Show off your skills! Create a portfolio or GitHub repository showcasing your Python projects and automation tools. This gives potential employers a taste of what you can do and sets you apart from the crowd.

Tip Number 3

When you land that interview, come prepared with questions about their current processes and how they handle operational toil. This shows you're genuinely interested and ready to dive into process re-engineering right away.

Tip Number 4

Don’t forget to apply through our website! We’re always on the lookout for talented SREs who can help us optimise and automate. Plus, it’s a great way to ensure your application gets seen by the right people.

We think you need these skills to ace Site Reliability Engineer in Slough

Automation Engineering
Python
Agentic AI
Process Re-engineering
Incident Management
Change Management
Runbook Standardisation

Some tips for your application 🫡

Tailor Your CV:Make sure your CV is tailored to the SRE role. Highlight your experience with Python, automation, and process re-engineering. We want to see how your skills align with our needs, so don’t be shy about showcasing relevant projects!

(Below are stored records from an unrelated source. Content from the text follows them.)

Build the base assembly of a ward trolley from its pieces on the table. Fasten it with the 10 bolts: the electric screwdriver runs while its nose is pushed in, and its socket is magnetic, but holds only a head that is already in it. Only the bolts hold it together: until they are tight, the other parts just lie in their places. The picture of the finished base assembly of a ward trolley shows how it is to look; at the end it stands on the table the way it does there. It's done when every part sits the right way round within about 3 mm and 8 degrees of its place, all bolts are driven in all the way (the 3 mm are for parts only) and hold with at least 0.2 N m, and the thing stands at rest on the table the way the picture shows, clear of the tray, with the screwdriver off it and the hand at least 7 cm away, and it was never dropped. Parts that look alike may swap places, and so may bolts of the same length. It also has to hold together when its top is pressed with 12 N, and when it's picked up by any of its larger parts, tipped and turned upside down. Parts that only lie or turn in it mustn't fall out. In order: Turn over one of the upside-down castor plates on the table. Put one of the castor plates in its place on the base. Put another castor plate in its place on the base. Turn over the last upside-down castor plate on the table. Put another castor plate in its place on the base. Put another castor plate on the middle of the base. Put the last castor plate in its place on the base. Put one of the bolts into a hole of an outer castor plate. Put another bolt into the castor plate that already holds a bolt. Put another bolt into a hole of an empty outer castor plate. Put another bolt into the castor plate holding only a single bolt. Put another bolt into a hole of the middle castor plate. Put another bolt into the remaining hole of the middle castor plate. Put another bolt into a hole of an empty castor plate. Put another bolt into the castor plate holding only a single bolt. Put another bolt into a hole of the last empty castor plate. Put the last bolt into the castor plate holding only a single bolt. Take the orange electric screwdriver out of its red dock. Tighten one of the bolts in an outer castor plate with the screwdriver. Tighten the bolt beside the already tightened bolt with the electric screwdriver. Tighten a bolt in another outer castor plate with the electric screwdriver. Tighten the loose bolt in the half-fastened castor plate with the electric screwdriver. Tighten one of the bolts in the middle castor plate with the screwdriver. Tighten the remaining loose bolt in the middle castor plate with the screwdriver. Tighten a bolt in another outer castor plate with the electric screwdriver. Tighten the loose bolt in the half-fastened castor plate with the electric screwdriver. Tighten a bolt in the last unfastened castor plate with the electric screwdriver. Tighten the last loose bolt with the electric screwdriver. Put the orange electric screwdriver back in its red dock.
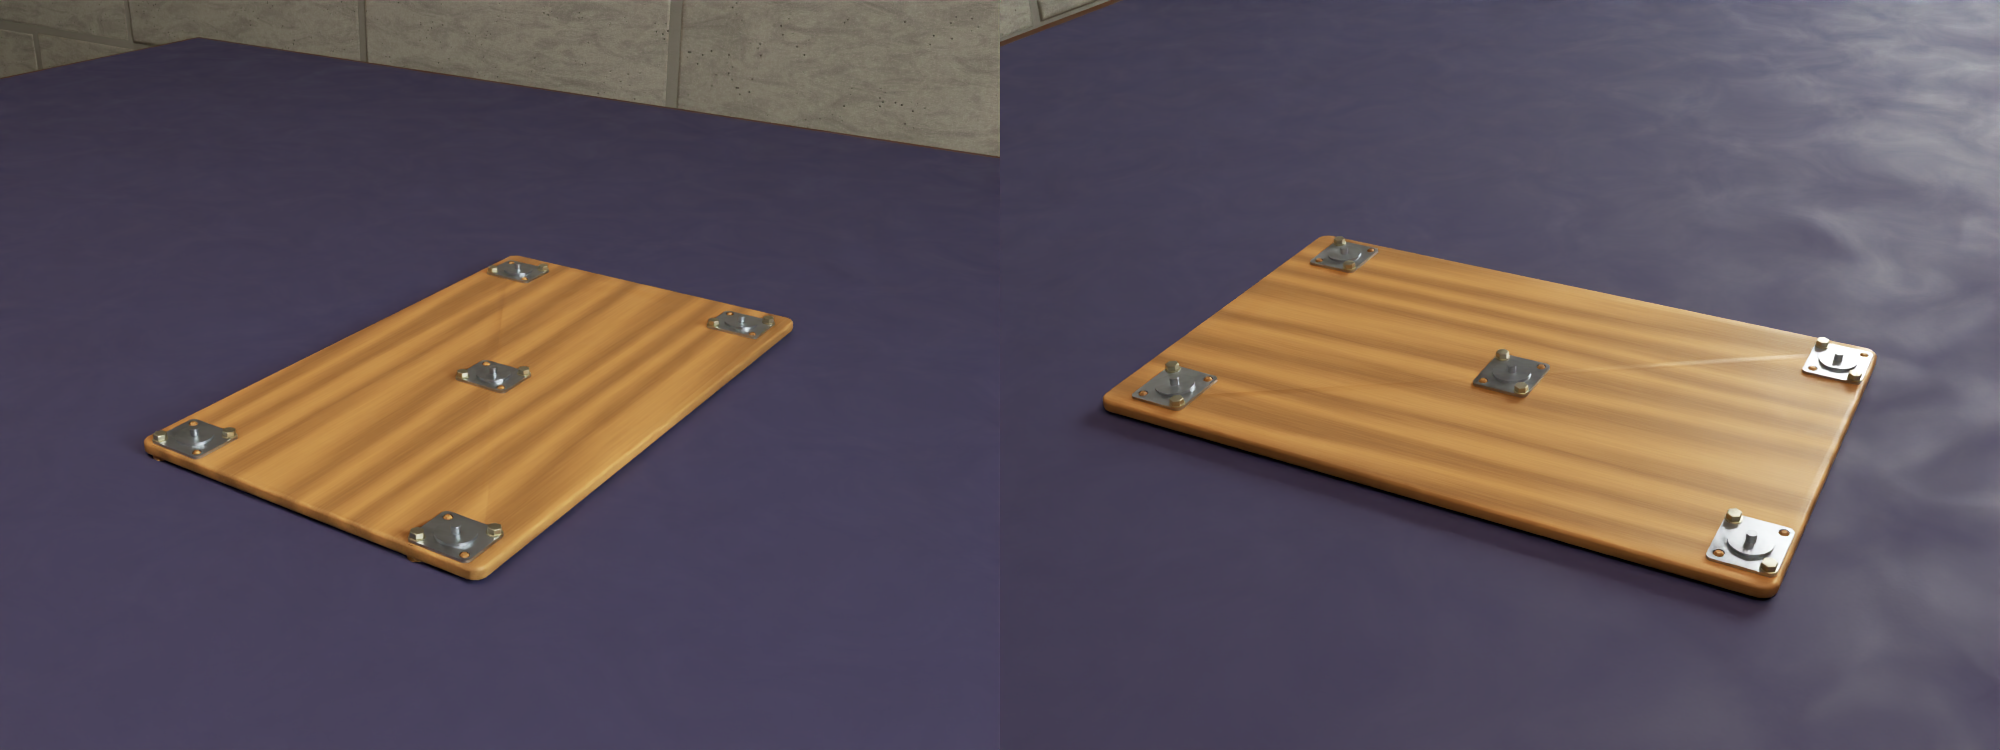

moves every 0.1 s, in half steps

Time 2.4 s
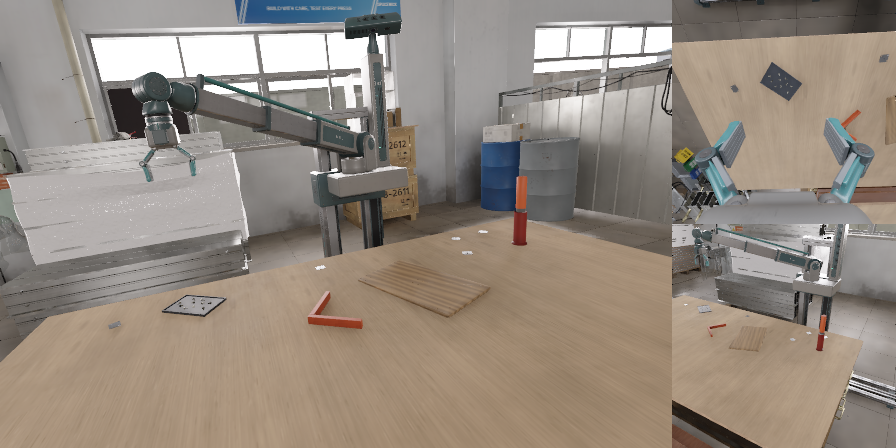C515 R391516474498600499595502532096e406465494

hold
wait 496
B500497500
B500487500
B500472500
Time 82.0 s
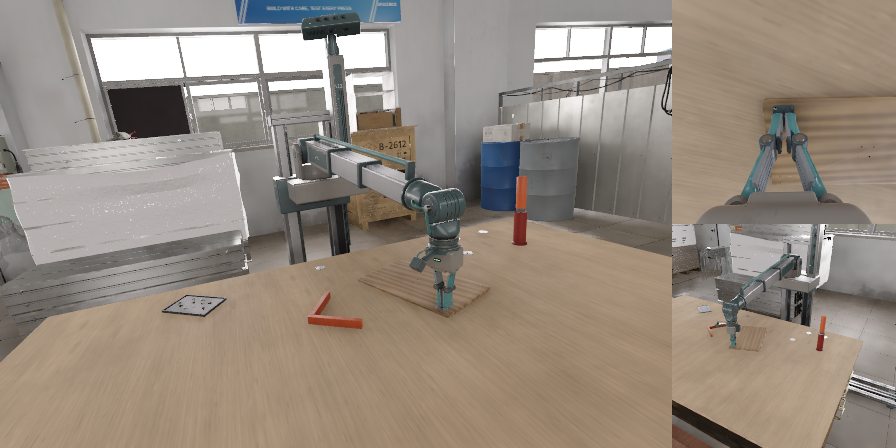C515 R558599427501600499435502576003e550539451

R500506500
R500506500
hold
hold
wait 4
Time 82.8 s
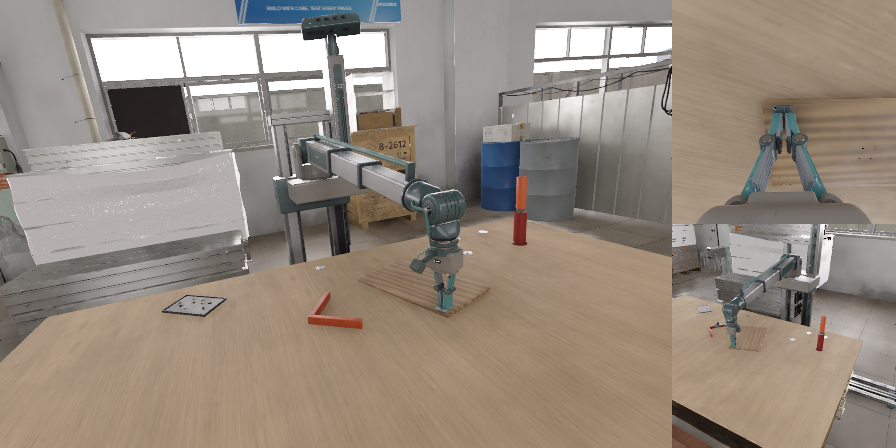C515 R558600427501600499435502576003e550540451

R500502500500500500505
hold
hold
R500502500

Craft a Compelling Cover Letter:Your cover letter is your chance to shine! Use it to explain why you’re passionate about the SRE role and how your background makes you a perfect fit. We love seeing enthusiasm and a clear understanding of what we do at StudySmarter.

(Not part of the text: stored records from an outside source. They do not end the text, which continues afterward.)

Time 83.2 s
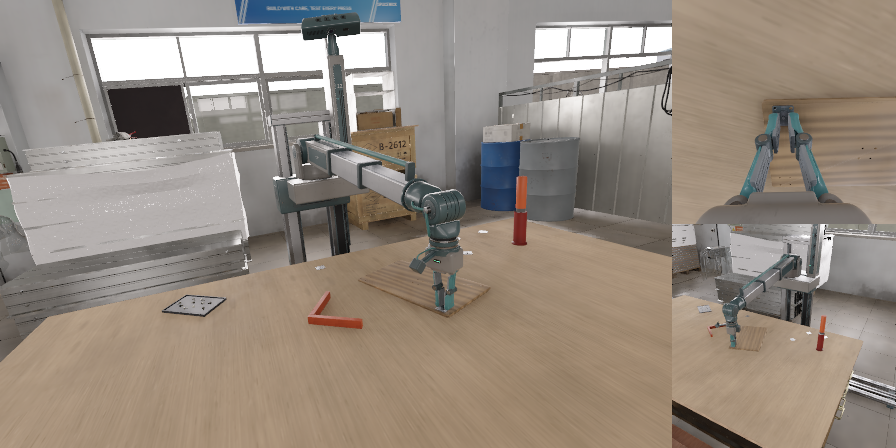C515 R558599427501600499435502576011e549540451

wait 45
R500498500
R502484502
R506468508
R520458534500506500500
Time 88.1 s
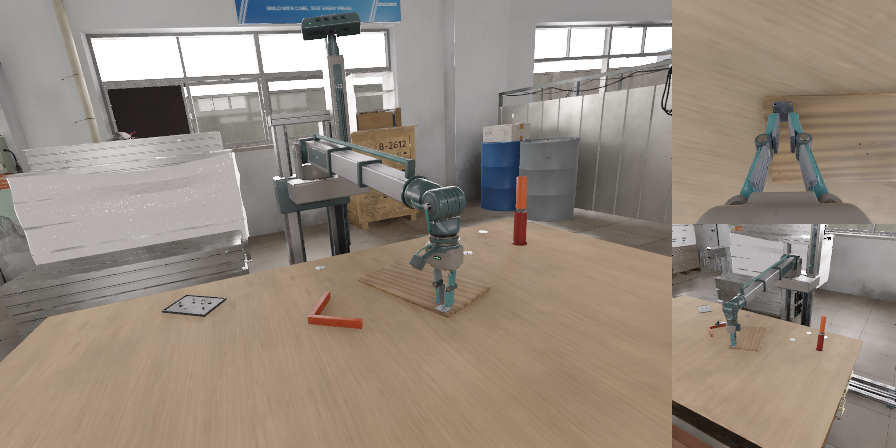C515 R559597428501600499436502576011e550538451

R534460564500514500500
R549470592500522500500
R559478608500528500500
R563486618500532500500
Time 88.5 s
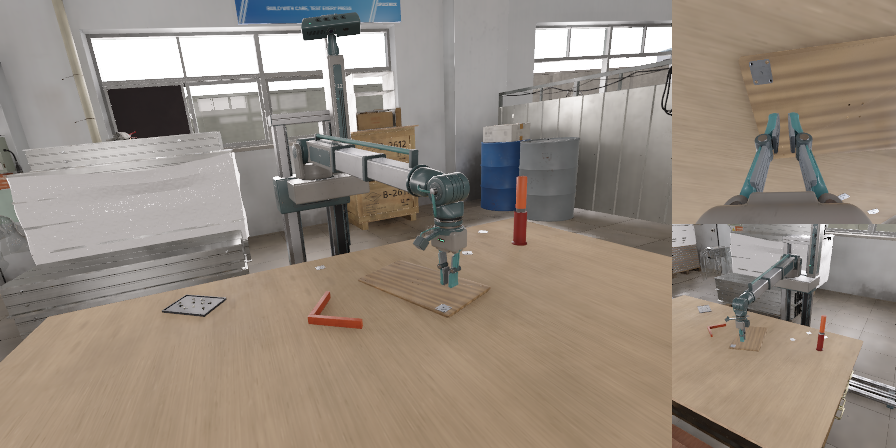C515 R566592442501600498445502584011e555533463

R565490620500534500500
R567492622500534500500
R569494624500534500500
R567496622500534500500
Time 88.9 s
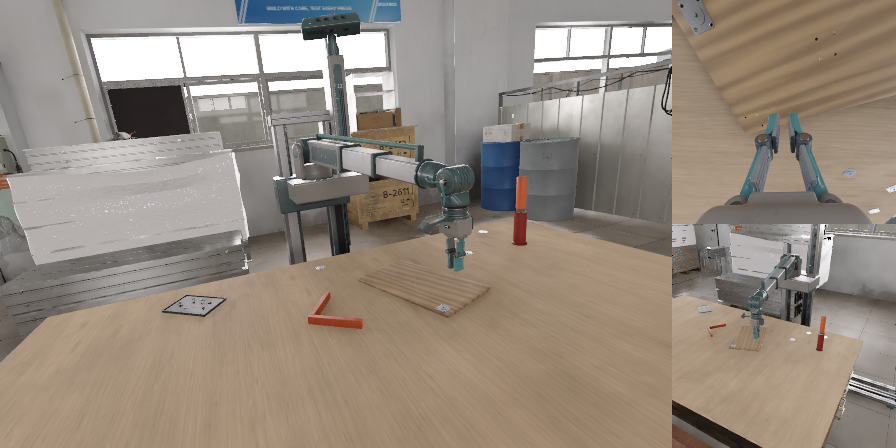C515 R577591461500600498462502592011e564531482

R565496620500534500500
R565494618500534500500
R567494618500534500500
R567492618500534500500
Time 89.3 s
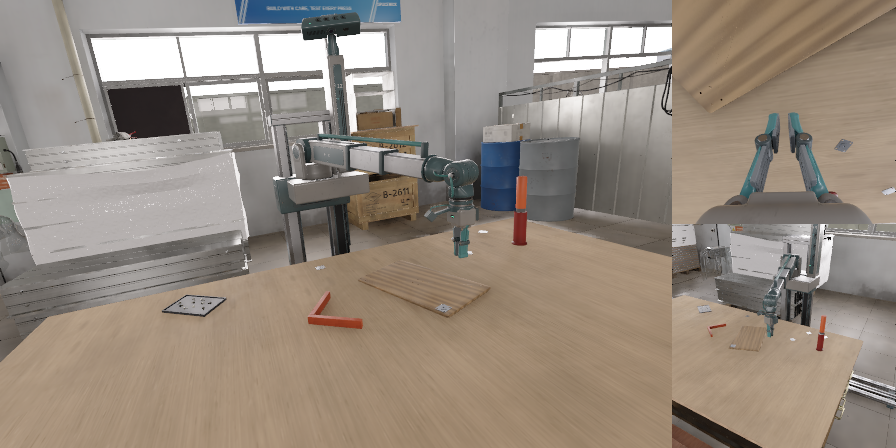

Showcase Your Achievements:When detailing your experience, focus on measurable achievements. Did you reduce toil hours or improve MTTR? Quantify your impact! We appreciate candidates who can demonstrate their contributions in a tangible way.

Apply Through Our Website:We encourage you to apply through our website for a smoother application process. It helps us keep track of your application and ensures you don’t miss out on any important updates from us. Good luck!

How to prepare for a job interview at Cubestech Ltd

Know Your Automation Inside Out

Make sure you can talk confidently about your experience with automation in Python. Be ready to discuss specific projects where you've eliminated operational toil and how you approached process re-engineering. Highlight any measurable impacts you've achieved, like reduced MTTR or alert volume.

Showcase Your Agentic AI Experience

Prepare examples of how you've implemented agentic workflows in previous roles. Discuss the tools you've integrated and the safety measures you've put in place, such as idempotency and rollback strategies. This will demonstrate your ability to design reliable systems that require minimal manual intervention.

Understand the Market Risk Landscape

Familiarise yourself with the banking and finance market risk domains. If you have experience with the Athena ecosystem or similar platforms, be sure to mention it. Showing that you understand the context of the role will set you apart from other candidates.

Be Ready for Technical Challenges

Expect technical questions that test your knowledge of distributed systems and troubleshooting across application, system, and network layers. Brush up on your Linux skills and be prepared to solve problems on the spot. This will showcase your hands-on experience and problem-solving abilities.